[Clitandre ne peut pas facilement déguiser ses sentiments. Les femmes docteurs, comme la mère et la tante d'Henriette, ne sont point de son goût.]
Je consens qu'une femme ait des clartés sur tout;
Mais je ne lui veux point la passion choquante
De se rendre savante afin d'être savante;
Et j'aime que souvent, aux questions qu'on fait,
Elle sache ignorer les choses qu'elle sait:
De son étude enfin je veux qu'elle se cache,
Et qu'elle ait du savoir sans vouloir qu'on le sache,
Sans citer les auteurs, sans dire de grands mots,
Et clouer de l'esprit à ses moindres propos.
[Il respecte la mère d'Henriette, mais il ne peut approuver ses travers d'esprit; il ne peut surtout pas supporter ce Monsieur Trissotin, un benêt, un pédant qu'elle admire, estime et met au rang des grands et beaux esprits. Il comprend cependant que, dans la maison où s'attache son cœur, il importe qu'il gagne la faveur de tout le monde, et—]

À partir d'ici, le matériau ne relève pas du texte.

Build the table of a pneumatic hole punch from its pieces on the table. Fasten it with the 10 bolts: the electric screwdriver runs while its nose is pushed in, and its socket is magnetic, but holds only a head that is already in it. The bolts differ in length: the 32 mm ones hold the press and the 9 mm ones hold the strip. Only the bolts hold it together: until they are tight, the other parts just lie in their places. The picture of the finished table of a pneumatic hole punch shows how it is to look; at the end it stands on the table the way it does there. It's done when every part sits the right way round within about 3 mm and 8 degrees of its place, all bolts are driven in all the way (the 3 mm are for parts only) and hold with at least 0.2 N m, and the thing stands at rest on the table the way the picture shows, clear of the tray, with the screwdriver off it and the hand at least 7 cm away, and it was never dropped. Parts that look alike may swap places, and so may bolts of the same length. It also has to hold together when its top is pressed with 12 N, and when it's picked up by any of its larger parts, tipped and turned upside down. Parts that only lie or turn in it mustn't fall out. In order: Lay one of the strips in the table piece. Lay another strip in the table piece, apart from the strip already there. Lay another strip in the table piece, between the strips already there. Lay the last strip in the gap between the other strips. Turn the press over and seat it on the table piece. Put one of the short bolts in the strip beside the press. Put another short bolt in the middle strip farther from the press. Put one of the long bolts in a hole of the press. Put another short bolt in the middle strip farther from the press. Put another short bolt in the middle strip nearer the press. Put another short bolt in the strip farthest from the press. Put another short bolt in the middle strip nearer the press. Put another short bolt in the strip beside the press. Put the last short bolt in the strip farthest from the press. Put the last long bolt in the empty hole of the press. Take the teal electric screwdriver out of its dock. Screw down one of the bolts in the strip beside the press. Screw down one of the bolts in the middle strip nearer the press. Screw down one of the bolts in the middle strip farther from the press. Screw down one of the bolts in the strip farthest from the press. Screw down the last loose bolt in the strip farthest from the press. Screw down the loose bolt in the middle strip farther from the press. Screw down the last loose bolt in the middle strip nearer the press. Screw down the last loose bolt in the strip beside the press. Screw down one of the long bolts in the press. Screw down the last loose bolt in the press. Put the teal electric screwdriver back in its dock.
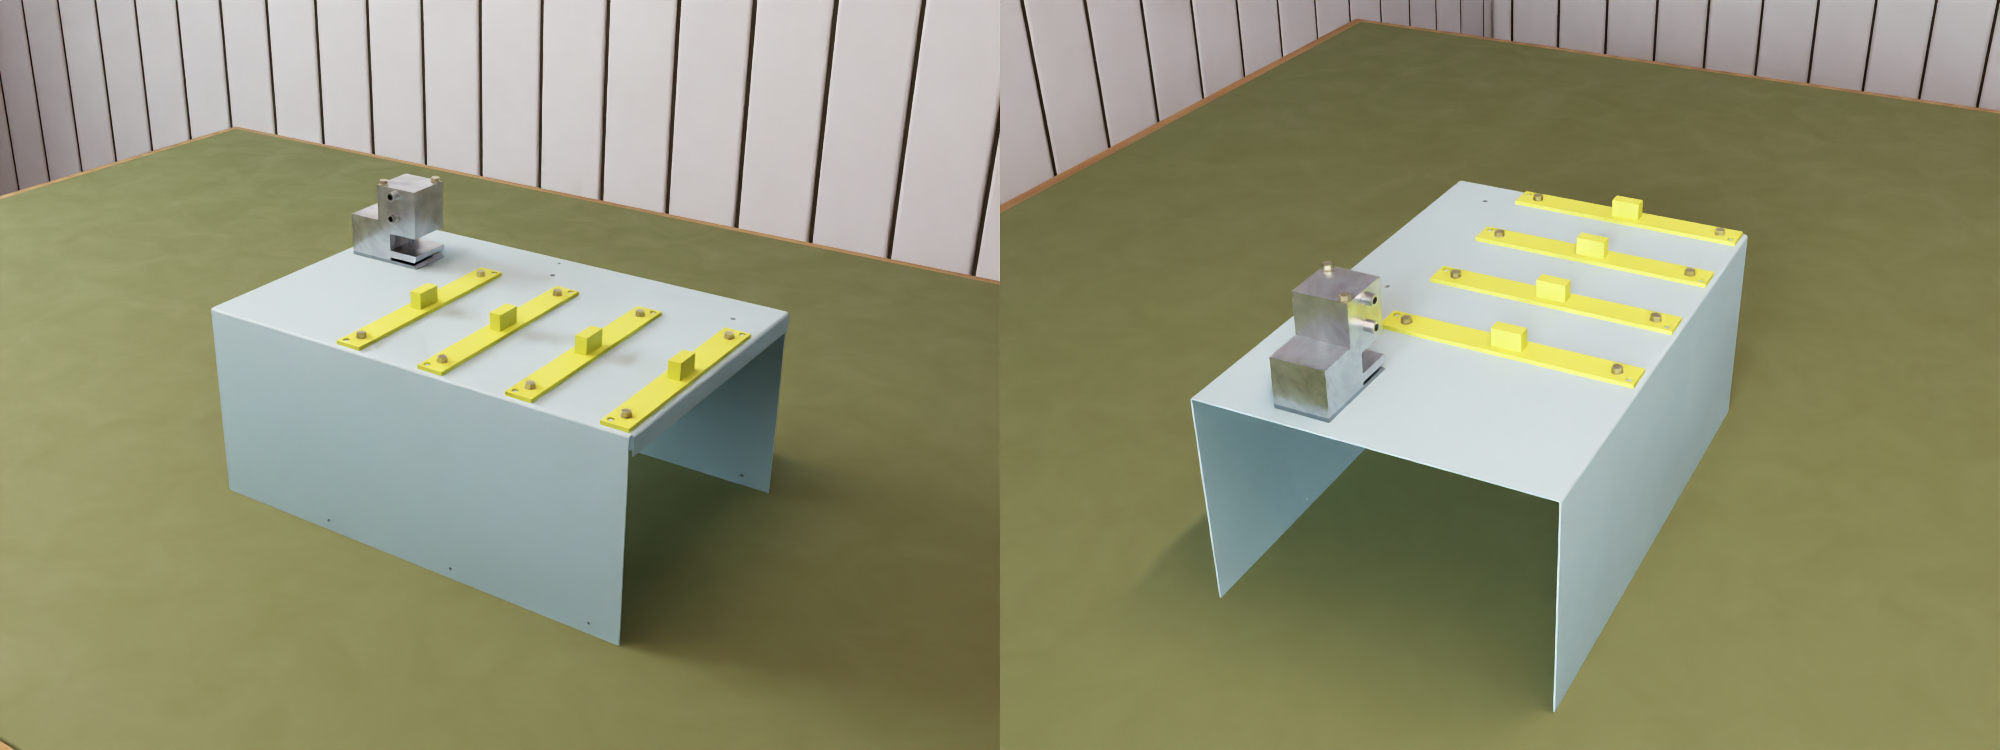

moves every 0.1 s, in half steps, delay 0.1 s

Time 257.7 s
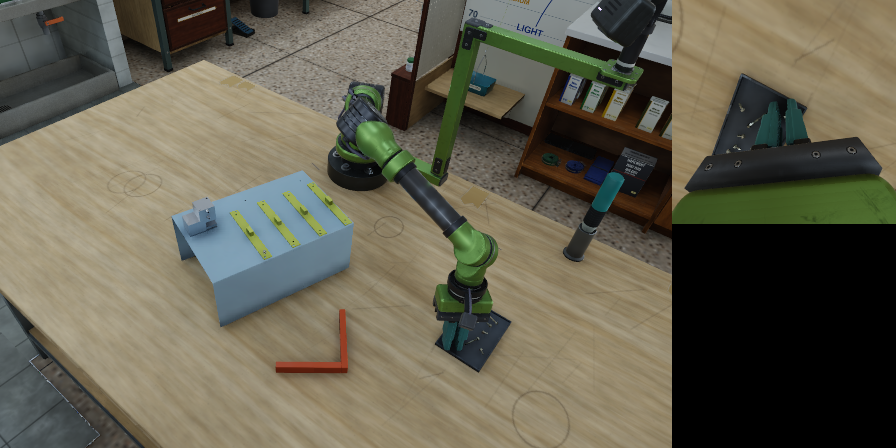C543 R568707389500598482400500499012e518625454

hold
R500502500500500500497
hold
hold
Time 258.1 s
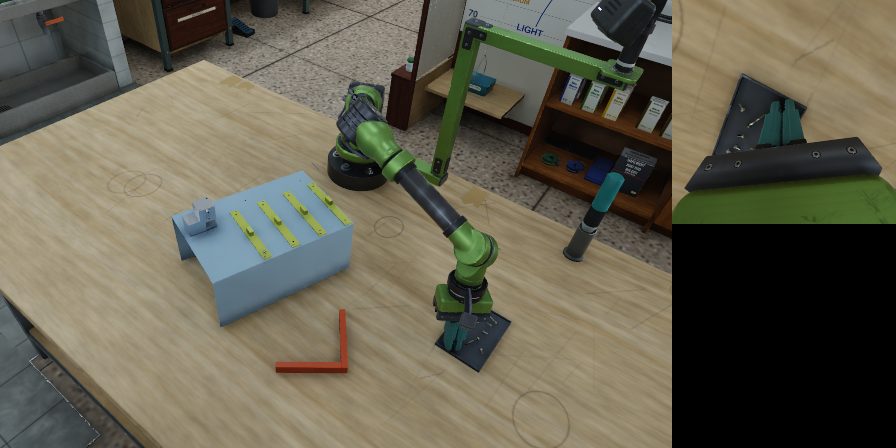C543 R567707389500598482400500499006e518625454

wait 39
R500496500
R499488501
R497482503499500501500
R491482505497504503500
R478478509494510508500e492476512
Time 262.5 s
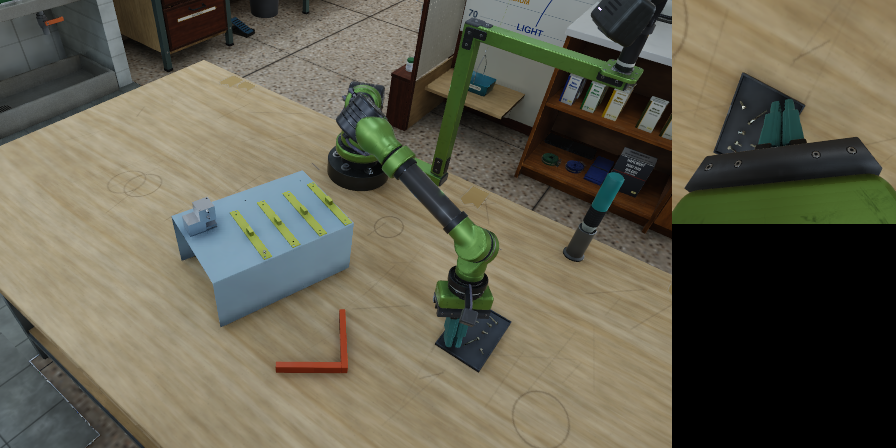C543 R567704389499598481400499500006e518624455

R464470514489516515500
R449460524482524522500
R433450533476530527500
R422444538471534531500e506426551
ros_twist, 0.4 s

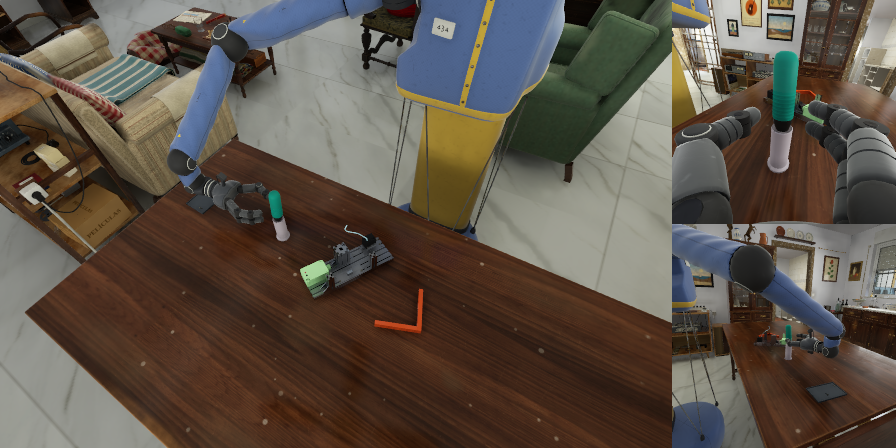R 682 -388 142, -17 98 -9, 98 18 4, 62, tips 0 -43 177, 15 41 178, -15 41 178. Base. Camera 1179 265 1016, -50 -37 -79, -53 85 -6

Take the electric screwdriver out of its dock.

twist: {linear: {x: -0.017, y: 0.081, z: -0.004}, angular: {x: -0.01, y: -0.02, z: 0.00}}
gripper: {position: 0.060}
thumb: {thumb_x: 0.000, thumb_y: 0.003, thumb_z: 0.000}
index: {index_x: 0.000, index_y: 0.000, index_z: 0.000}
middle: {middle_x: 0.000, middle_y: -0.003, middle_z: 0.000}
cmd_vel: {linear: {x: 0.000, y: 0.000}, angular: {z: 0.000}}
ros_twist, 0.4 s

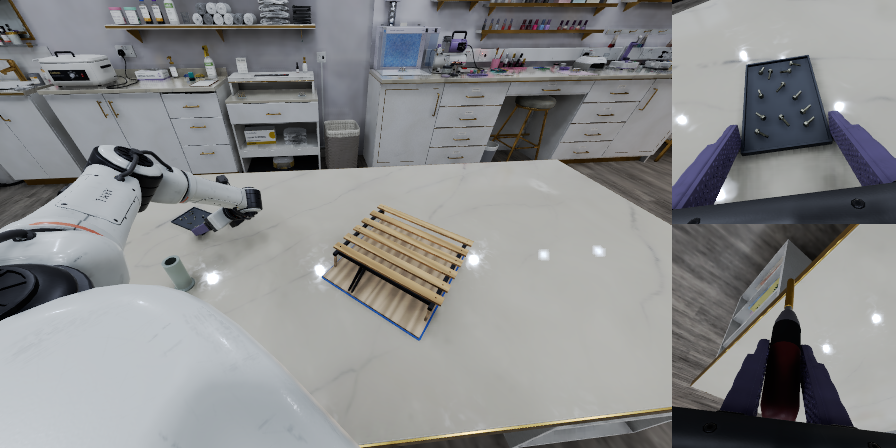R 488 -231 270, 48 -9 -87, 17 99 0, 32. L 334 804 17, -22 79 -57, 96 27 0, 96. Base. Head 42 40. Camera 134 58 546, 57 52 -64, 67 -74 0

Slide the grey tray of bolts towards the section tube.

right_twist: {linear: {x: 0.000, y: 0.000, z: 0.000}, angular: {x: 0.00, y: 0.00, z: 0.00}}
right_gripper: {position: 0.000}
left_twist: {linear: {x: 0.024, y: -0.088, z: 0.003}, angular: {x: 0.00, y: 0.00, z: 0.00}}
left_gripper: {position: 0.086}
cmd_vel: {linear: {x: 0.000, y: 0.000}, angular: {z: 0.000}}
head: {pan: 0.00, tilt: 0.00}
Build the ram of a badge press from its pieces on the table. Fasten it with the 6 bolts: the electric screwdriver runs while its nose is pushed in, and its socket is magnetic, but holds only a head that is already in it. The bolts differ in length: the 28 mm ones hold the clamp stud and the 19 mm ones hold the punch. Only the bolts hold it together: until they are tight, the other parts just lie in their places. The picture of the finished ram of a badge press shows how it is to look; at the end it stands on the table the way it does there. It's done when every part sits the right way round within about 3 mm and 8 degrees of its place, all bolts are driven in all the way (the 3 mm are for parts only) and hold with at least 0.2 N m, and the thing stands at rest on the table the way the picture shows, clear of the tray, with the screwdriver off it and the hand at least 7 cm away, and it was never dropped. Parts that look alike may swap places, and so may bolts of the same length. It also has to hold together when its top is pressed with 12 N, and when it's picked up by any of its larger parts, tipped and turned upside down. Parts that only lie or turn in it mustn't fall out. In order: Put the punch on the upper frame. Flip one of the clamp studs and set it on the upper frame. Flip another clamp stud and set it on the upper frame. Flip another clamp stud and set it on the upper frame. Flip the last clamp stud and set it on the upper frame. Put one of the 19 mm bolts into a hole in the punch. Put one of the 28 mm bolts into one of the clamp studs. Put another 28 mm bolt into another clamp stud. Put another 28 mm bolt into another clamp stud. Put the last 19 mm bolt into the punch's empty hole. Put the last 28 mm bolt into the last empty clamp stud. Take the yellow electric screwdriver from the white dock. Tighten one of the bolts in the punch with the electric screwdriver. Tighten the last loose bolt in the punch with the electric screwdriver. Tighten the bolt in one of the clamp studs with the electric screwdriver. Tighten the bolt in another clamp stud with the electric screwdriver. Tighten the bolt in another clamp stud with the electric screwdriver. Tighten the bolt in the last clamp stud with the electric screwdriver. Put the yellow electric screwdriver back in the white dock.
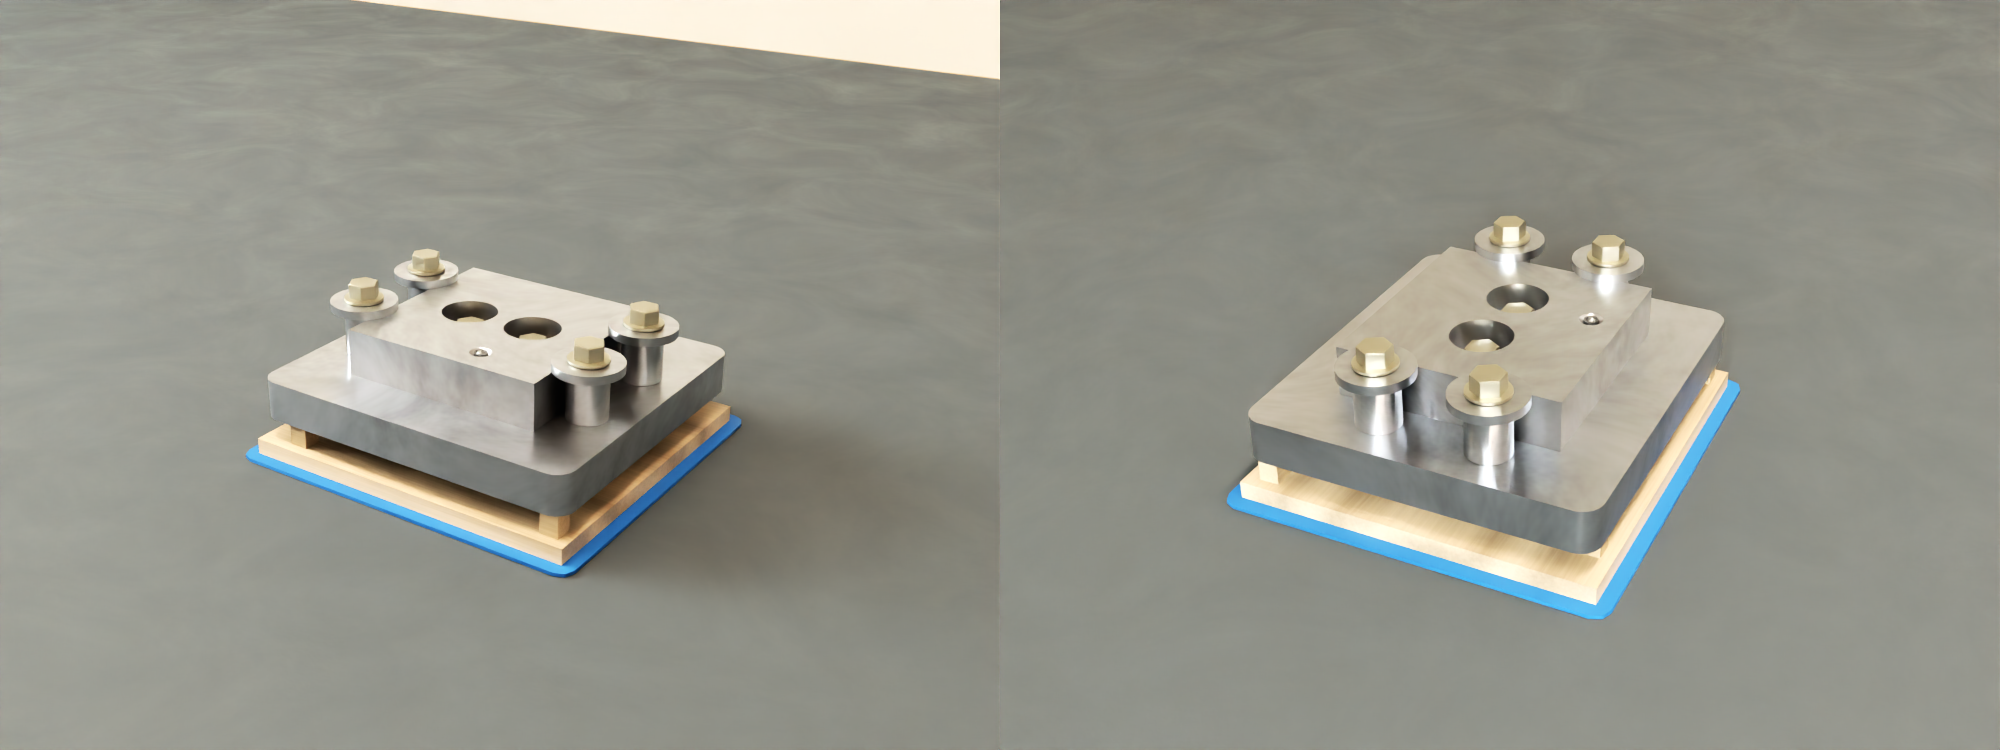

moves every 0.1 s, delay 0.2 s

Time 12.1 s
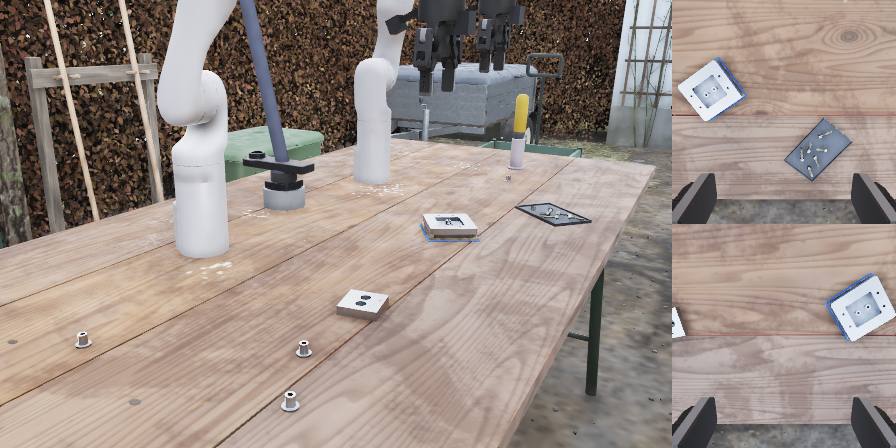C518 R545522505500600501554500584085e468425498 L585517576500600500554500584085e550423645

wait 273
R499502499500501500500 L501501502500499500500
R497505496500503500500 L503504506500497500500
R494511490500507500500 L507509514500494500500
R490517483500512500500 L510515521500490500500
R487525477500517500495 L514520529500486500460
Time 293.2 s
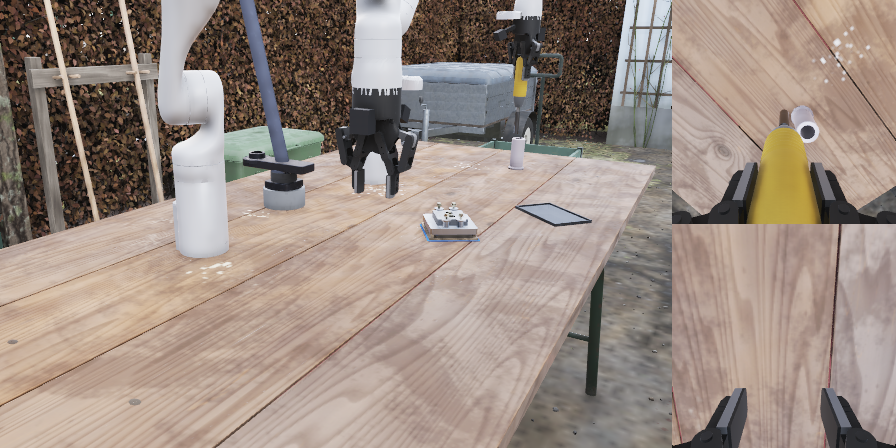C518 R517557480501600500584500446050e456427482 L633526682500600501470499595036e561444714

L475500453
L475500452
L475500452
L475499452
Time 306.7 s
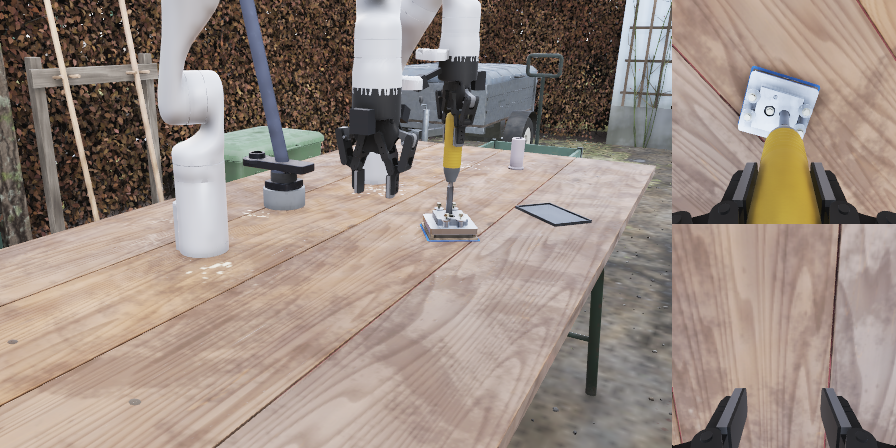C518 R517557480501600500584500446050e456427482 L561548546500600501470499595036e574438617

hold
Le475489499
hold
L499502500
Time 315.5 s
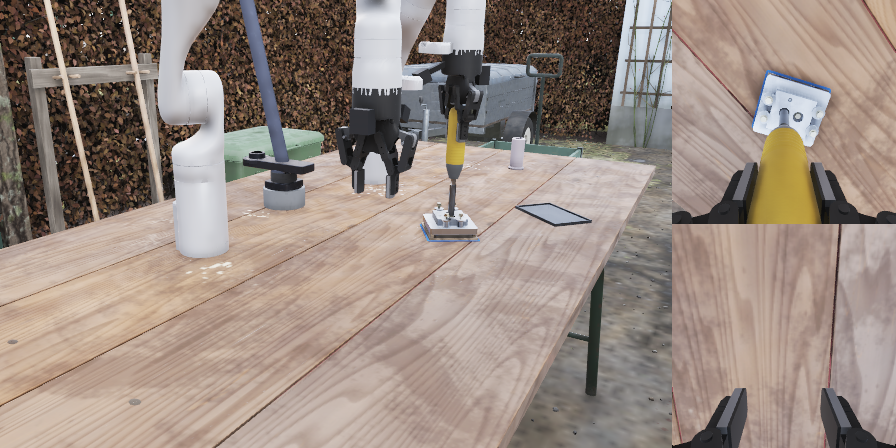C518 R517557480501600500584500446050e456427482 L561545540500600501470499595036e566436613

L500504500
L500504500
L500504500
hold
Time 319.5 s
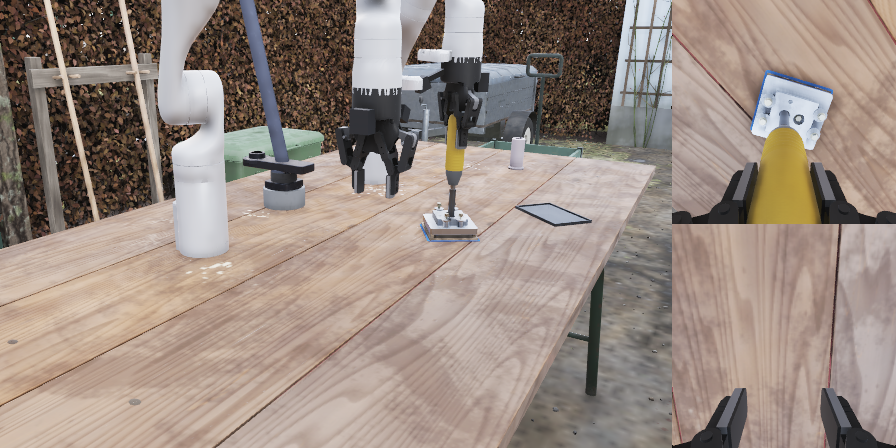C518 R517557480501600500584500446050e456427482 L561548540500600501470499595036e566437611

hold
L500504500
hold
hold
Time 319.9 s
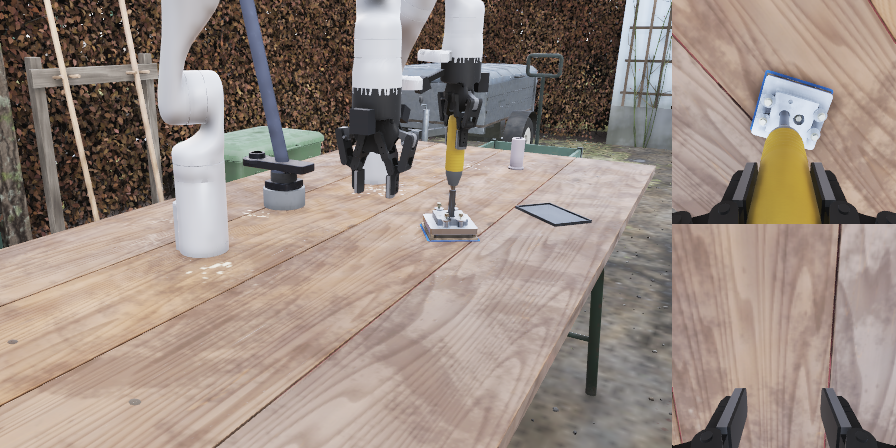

Pour n'avoir personne à sa flamme contraire
Jusqu'au chien du logis qu'il s'efforce de plaire.
[Comme Bélise, la tante d'Henriette arrive, il se propose de lui déclarer le mystère de son cœur et de gagner sa faveur.
Cette vieille folle, aussi coquette que ridicule, l'interrompt comme si c'était à elle que s'adresse l'amour de Clitandre; en vain il lui jure que c'est pour Henriette qu'il brûle, elle prétend devoir entendre autre chose sous ce nom, et le laisse pestant contre les visions de la folle vieille fille.]
ACTE SECOND.
[Ariste quittant Clitandre lui promet d'appuyer sa demande et de lui porter la réponse au plus tôt.
Son frère Chrysale arrivant, il commence à lui parler de Clitandre que Chrysale tient pour homme d'honneur. Il connut d'ailleurs son père, fort bon gentilhomme, en compagnie de qui il eut mainte aventure galante à Rome, alors qu'ils n'avaient que vingt-huit ans.]
Ariste. Clitandre vous demande Henriette pour femme.